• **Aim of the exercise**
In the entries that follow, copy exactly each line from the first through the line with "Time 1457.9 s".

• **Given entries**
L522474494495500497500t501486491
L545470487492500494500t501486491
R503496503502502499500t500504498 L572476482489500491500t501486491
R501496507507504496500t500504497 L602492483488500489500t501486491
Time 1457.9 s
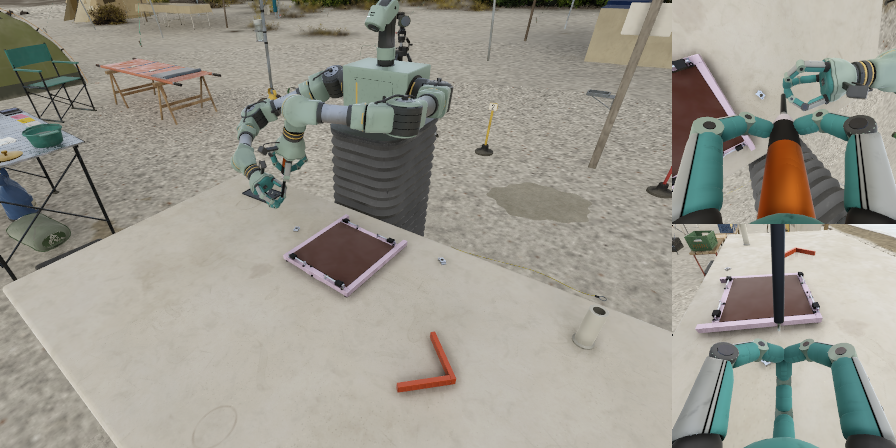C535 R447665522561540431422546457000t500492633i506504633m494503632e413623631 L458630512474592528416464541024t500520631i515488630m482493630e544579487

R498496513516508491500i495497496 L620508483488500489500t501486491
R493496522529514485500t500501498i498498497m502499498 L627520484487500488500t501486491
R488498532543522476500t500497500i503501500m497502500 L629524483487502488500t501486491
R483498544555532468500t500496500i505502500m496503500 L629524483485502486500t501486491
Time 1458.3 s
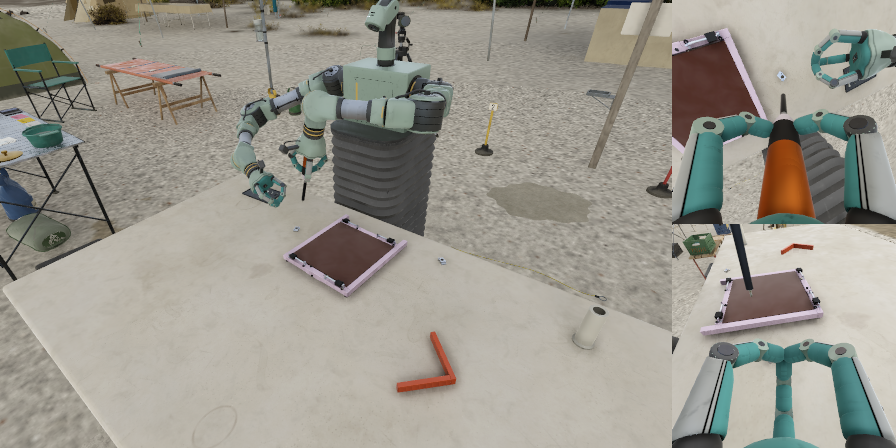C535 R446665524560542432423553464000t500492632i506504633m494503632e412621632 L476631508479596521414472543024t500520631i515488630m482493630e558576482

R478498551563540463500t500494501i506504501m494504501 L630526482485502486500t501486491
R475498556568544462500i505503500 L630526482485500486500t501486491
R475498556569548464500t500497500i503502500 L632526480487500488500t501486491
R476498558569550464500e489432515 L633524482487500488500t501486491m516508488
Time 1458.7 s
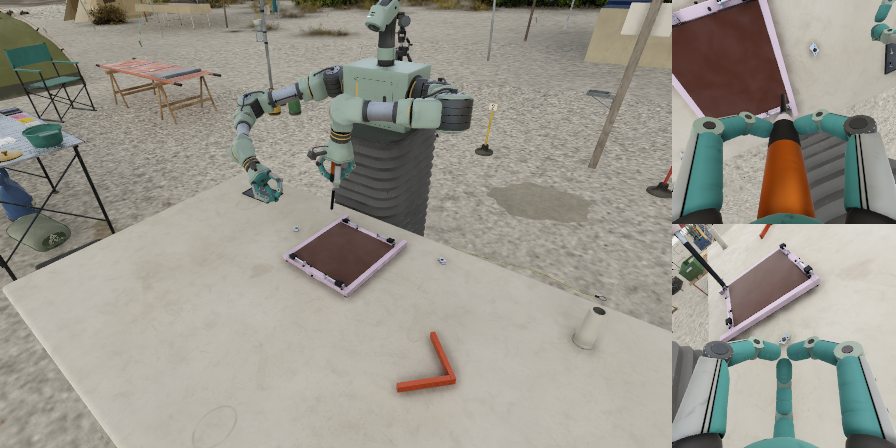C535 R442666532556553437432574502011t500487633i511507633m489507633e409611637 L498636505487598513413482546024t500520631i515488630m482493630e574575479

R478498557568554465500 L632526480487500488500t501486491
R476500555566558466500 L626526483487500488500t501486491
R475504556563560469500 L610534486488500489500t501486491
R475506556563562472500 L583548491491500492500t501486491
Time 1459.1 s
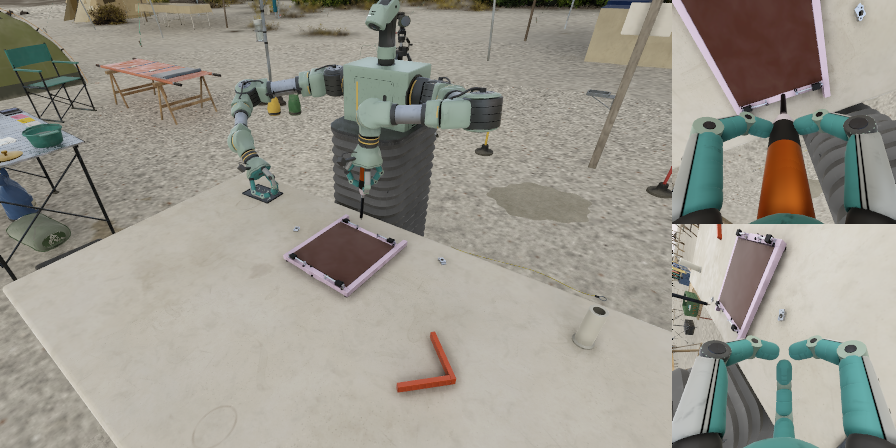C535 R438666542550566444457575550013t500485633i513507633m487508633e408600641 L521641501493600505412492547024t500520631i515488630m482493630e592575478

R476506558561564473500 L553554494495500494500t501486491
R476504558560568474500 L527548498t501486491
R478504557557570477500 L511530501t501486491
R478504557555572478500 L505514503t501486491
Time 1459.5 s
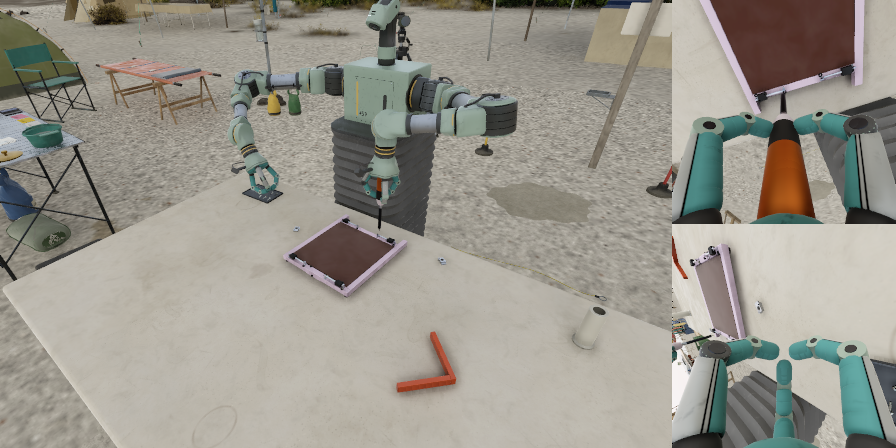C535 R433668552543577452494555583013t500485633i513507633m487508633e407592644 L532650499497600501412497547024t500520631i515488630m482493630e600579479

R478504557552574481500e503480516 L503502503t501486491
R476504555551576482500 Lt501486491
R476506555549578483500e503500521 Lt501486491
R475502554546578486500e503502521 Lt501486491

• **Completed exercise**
L522474494495500497500t501486491
L545470487492500494500t501486491
R503496503502502499500t500504498 L572476482489500491500t501486491
R501496507507504496500t500504497 L602492483488500489500t501486491
Time 1457.9 s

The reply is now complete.